L’Éthopie est un grand pays dans le monde de la course à pied. Je ne le savais pas avant que Grand Polak y aille pour passer un mois de vacances (j’ai déjà évoqué le fait qu’il ne part en vacances quasiment que pour courir) mais ce pays a donné au monde des légendes comme Haile Gebreselassie et Abebe Bikila, tous deux détenteurs des records du monde du marathon et du semi-marathon en leur temps, ainsi que d’une pléthore d’hommes et de femmes super rapides.

J’ai récemment regardé Town of Runners, un documentaire de Jerry Rothwell sur de jeunes coureuses à Bekoji, une ville du centre de l’Éthiopie, connue pour produire des coureurs de premier ordre comme la championne olympique Tirunesh Dibaba et ses deux incroyables sœurs Ejegayehu et Genzebe. Sans surprises, beaucoup de jeunes du coin s’entraînent dur (très dur) pour suivre les pas de ces géants. Pour beaucoup, c’est leur seul espoir d’une vie meilleure et ils rêvent d’aller à la capitale Addis Ababa puis en Europe ou en Amérique du nord pour vivre de la course ou mieux, devenir une légende à leur tour.

Town of Runners

Town of Runners

Le documentaire suit deux jeunes filles talentueuses et pleines d’espoir qui dédient leur vie à la course (en plus d’aller à l’école et d’aider leurs parents à la maison et dans les champs). Le début est plutôt optimiste, avec l’entraîneur, son sourire éternel et sa confiance en sa capacité à entraîner des athlètes de classe mondiale, comme il l’a déjà fait. Mais la désillusion arrive rapidement, et nos jeunes héroïnes doivent faire face à la tricherie et au favoritisme lors des compétitions auxquelles elles sont inscrites.
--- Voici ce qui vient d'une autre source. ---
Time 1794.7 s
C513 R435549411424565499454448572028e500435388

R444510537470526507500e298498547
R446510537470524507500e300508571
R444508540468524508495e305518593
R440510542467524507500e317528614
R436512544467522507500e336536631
Quand elles arrivent finalement à entrer dans des académies de course, les choses s’empirent : elles sont loin de leurs familles, mal nourries et mal traitées. En bref, le documentaire n’est pas si optimiste que ça et nous donne un aperçu de la misère des masses de coureurs qui échouent pour quelques heureux élus.

Tu peux te mater le documentaire complet sur Vimeo ou sur Netflix UK (en anglais et malheureusement sans sous-titres français). Après l’avoir regardé, tu peux lire des nouvelles des personnages un an plus tard, et comme ils sont vraiment attachants, j’aimerais bien en avoir maintenant, 5 ans plus tard.